De vestingstad ligt aan de samenvloeiing van de Ouse en de Foss. Vooral de Ouse treedt regelmatig buiten haar oevers, waardoor de stad gedeeltelijk onder water komt te staan.
De unitary authority die sinds 1996 de naam 'City of York' draagt, en waaronder ook omliggende landelijke gebieden vallen, telde in 2007 193.300 inwoners, in 2018 geschat op 210.000.
Bij het station York is het National Railway Museum gelegen, het grootste treinmuseum van Europa. Hier staan tientallen locomotieven en treinstellen.
Geschiedenis
De stad kent een lange geschiedenis. Archeologische vondsten wijzen erop dat het gebied waar nu York ligt al zeker 7000 of 8000 jaar voor Chr. werd bewoond. De stad zelf werd echter in het jaar 71 na Chr. gesticht door de Romeinen en heette aanvankelijk Eboracum. De eerste vermeldingen van de stad stammen uit 95-104 n.Chr. Voor de Romeinen was Eboracum een belangrijke militaire basis; keizer Septimius Severus overleed er in 211; 95 jaar later stierf keizer Constantius Chlorus in Eboracum, de vader van Constantijn de Grote, die daar de titel augustus kreeg. Later kwam het gebied in handen van de Angelen, en veranderde de naam van de stad in Eoferwic. In 866 werd Eoferwic veroverd door de Vikingen, die de stad Jórvík noemden. In de 9e en 10e eeuw was York hoofdstad van de Danelaw, de Vikingkolonie in East Anglia.

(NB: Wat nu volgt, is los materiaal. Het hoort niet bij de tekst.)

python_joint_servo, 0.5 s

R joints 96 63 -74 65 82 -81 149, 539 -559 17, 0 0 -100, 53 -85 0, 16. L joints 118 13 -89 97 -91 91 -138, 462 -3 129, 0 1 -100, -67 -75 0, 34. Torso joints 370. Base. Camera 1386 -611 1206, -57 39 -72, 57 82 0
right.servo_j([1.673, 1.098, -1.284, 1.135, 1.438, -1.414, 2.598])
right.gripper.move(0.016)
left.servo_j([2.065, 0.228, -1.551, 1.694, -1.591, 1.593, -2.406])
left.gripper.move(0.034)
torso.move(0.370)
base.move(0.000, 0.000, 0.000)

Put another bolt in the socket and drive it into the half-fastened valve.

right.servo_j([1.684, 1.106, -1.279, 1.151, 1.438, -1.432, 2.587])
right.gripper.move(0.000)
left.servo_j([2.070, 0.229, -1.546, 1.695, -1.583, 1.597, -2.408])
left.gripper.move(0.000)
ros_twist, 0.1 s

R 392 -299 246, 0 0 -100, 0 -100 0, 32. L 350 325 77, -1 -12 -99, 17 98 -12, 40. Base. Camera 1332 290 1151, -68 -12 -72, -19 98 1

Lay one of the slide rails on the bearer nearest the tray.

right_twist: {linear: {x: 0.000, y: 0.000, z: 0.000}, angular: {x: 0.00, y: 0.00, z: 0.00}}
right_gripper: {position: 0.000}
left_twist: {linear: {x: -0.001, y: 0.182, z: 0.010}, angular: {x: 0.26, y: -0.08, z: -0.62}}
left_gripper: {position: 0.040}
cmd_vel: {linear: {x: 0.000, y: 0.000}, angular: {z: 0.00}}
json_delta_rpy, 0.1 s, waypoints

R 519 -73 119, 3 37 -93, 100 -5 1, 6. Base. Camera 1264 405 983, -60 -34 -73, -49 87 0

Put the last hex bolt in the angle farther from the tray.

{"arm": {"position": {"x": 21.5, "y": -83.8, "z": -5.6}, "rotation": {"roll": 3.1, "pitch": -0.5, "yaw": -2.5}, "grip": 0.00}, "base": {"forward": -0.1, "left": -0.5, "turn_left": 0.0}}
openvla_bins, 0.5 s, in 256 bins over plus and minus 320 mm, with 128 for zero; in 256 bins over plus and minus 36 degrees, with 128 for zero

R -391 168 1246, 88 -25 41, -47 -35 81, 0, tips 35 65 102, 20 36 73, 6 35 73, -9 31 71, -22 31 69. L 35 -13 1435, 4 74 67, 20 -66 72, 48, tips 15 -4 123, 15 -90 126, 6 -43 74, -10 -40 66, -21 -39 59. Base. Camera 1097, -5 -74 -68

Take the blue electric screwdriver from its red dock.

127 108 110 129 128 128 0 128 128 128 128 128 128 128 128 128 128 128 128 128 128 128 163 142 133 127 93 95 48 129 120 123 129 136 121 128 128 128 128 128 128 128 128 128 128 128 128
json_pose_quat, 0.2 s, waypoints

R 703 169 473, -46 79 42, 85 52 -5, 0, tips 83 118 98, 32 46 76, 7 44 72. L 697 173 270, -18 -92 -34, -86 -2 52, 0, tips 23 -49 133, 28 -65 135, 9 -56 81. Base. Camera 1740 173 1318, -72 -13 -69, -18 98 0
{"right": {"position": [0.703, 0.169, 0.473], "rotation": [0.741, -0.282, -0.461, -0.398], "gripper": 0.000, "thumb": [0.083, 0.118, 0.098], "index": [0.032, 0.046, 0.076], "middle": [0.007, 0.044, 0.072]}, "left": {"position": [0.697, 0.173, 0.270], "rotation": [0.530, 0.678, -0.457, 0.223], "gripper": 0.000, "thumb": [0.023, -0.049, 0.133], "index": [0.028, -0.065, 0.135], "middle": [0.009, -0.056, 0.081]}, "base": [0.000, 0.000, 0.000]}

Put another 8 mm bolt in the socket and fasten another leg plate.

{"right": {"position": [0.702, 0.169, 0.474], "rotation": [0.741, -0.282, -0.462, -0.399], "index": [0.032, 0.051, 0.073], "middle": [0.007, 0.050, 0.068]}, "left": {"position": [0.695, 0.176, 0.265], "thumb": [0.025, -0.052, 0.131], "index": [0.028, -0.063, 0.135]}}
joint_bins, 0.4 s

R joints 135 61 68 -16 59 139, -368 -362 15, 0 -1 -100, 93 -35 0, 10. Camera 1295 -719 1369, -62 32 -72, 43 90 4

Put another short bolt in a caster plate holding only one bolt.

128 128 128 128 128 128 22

Rond het jaar 1000 raakte de naam York in gebruik.
In 1298 werd York de tijdelijke hoofdstad van Engeland. Koning Eduard I van Engeland verplaatste zijn parlement en hofhouding naar York om op die manier beter de leiding te kunnen nemen over de invasie in Schotland. Ruim zes jaar lang zou het parlement in York blijven.[3]